Матвей вышел на крыльцо, поднял руку.
— Верите ли вы мне, братия?
Молчание было ему ответом. Кто-то выкрикнул:
— И ты, небось, в изменниках!
— Я за вас всегда радел. И кто постарше, помнит о милостях моих. Сам я был некогда стрелецким головой, и при мне стрельцы не знали худа.
— Пошто задушили царевича Ивана?!
— Лжа. Найдите того, кто пустил злонамеренный слух.
В это время на крыльцо вышла царица, патриарх с боярами. За ними шли братья царевичи Петр и Иван.
Глава четырнадцатая
Иван-царевич и девка Варька
И раздражится южный царь и выступит, сразится с ним, с царем северным, и выставит большое войско, и предано будет войско в руки его.

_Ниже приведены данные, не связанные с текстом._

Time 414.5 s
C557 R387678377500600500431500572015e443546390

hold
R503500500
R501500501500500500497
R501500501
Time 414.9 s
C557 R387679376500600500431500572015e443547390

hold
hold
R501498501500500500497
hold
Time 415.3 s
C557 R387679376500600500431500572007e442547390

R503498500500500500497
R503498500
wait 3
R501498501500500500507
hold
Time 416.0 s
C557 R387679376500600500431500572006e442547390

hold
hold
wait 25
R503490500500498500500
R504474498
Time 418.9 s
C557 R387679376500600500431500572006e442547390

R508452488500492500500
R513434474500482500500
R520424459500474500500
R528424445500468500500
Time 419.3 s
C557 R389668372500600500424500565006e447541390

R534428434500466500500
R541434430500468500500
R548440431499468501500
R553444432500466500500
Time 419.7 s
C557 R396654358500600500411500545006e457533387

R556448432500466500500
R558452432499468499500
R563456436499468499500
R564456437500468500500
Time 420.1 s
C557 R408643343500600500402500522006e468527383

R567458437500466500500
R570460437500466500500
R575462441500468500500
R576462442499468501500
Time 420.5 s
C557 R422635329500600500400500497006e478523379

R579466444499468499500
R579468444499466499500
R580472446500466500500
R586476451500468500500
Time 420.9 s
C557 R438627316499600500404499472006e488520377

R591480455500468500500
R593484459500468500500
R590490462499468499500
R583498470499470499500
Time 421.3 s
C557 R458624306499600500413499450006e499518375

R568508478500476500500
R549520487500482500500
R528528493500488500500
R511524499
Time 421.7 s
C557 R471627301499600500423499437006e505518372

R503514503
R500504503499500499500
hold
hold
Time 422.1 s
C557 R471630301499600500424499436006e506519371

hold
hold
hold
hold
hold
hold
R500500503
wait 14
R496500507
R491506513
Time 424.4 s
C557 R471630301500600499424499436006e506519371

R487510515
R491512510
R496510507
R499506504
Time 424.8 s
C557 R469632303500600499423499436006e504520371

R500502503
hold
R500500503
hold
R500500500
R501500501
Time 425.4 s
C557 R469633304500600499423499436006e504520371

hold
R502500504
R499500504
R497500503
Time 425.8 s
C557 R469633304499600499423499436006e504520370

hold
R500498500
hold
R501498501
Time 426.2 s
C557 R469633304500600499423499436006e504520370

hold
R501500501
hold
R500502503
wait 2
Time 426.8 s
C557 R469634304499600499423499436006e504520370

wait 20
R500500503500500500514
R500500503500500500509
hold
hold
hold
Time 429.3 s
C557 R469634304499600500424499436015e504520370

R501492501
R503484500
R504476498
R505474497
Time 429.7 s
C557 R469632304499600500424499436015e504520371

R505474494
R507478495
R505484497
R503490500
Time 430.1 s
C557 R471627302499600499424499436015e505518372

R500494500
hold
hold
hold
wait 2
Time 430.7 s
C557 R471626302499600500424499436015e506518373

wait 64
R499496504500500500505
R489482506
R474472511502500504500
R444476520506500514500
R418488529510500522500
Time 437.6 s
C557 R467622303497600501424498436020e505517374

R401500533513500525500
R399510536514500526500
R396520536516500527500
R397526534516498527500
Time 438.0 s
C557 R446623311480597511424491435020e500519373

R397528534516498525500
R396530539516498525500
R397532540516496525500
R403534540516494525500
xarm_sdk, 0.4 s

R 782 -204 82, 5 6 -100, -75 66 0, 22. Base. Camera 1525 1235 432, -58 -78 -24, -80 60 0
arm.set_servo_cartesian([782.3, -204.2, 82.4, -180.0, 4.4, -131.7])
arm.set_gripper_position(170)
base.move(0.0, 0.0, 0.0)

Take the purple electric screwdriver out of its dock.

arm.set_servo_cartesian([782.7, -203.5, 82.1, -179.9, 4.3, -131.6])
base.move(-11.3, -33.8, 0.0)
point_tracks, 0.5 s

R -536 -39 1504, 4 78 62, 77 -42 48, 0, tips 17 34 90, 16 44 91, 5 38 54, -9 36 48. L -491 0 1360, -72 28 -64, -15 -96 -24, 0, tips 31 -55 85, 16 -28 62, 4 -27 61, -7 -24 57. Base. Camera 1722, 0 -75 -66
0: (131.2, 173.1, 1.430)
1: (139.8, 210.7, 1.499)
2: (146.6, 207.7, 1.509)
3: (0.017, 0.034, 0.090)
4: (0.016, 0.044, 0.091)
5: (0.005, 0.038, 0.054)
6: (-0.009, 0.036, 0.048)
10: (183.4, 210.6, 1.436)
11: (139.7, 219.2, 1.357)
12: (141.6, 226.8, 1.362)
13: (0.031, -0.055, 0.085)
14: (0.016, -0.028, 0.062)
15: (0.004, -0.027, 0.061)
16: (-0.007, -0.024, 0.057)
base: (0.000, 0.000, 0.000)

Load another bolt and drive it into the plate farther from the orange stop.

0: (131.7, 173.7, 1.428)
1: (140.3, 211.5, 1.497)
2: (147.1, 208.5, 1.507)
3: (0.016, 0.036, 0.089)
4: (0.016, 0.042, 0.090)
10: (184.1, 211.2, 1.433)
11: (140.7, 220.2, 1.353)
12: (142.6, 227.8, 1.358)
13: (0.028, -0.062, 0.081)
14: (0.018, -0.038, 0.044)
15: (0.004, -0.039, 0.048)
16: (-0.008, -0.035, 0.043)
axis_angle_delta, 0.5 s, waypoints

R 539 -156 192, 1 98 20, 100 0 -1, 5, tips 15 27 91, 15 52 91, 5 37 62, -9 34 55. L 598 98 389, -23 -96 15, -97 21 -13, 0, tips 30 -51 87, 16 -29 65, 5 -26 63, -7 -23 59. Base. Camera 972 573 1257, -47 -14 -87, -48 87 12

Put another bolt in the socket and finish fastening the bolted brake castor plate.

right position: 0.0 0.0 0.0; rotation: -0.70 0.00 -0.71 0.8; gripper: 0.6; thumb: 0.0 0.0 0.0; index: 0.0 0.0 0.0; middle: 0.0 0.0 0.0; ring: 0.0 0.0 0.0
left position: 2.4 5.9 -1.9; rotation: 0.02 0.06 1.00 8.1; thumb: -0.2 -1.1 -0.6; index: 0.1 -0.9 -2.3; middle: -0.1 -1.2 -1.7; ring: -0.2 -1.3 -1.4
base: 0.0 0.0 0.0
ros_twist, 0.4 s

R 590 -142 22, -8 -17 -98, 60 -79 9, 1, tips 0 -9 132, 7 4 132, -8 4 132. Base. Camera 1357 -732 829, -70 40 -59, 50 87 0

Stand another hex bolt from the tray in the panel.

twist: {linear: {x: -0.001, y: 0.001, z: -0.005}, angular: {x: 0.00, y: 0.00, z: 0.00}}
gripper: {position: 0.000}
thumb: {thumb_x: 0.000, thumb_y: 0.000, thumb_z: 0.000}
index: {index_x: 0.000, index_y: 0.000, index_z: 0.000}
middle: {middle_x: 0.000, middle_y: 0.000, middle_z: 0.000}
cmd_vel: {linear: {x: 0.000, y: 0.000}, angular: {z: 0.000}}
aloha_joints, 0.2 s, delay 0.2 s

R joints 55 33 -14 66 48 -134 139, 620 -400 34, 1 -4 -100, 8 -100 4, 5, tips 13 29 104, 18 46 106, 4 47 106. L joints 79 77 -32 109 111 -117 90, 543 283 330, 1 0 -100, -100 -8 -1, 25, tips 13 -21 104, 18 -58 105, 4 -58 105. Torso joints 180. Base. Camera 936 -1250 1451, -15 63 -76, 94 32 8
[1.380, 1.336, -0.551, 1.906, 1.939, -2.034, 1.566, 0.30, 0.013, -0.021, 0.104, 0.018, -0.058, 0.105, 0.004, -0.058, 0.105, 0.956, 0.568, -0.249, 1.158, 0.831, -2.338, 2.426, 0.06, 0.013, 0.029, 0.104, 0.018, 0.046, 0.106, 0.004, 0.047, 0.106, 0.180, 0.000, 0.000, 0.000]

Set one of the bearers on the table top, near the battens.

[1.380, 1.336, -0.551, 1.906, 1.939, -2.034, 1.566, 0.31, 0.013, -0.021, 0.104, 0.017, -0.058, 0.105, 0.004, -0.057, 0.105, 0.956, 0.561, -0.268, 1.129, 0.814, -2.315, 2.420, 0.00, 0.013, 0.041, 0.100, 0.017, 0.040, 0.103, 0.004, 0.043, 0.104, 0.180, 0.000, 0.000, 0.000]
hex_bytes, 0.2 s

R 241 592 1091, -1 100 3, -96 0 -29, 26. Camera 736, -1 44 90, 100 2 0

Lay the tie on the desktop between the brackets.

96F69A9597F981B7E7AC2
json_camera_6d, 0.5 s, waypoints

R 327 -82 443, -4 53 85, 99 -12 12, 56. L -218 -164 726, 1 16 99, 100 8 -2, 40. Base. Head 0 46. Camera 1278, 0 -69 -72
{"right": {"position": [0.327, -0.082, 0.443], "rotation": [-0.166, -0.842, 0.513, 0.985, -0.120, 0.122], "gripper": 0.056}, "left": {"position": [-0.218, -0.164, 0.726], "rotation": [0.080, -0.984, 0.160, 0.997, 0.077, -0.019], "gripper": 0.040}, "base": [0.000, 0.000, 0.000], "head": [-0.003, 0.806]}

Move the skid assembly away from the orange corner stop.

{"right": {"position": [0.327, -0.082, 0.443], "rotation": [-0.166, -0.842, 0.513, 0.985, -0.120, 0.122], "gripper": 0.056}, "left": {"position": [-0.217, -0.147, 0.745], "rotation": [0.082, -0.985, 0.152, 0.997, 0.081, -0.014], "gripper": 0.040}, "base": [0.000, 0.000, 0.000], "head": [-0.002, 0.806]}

Книга пророка ДаниилаИз толпы, угрюмо гудящей, выбрался рослый стрелец, забрался на царское крыльцо и приступил к царевичу Ивану:
— Ты всамделе доподлинный царевич Иван Алексеевич?
— Ну?
— Сказывай громче.
— Не могу громче.
— Царевич?
— Ну?
— Не нукай! — рассердился стрелец. — Отвечай прямо.
— Царевич Иван я.
— Перекрестись!
Иван покорно перекрестился. Двуперстием. Стрельцы одобрительно зашумели: большинство держалось старой веры.
— Сказывали нам — извести тебя хотели.
— Ну?
— Иное слово молви — пошто все нукаешь да нукаешь. Хотели?
— Ништо.
— Не мычишь, не телишься! — рассердился стрелец. — Ответствуй!
— Не было. Не хотели.
— Осени!
Иван снова перекрестился на все стороны. Голова его качалась как привязанная, рука слегка дрожала, таза были полуприкрыты тяжелыми набрякшими веками.
— Какой-то ты не такой, — пробормотал стрелец, спускаясь с крыльца. — Неправдашний царевич. Недоделанный.
— Пущай слово скажет! — прокричали из толпы. — Теснят его Нарышкины?! Скажи: волен ты?
— Угу.
— Ишь каков! Угукает. Ты молви слово царское, с понятием.
Иван долго молчал. Толпа, колыхаясь, ждала. Наконец он разверз уста и с усилием выдавил:
— Волен я. Волен. Братец Петруша милостив. В игры играем. Гы-гы! — неожиданно осклабился он.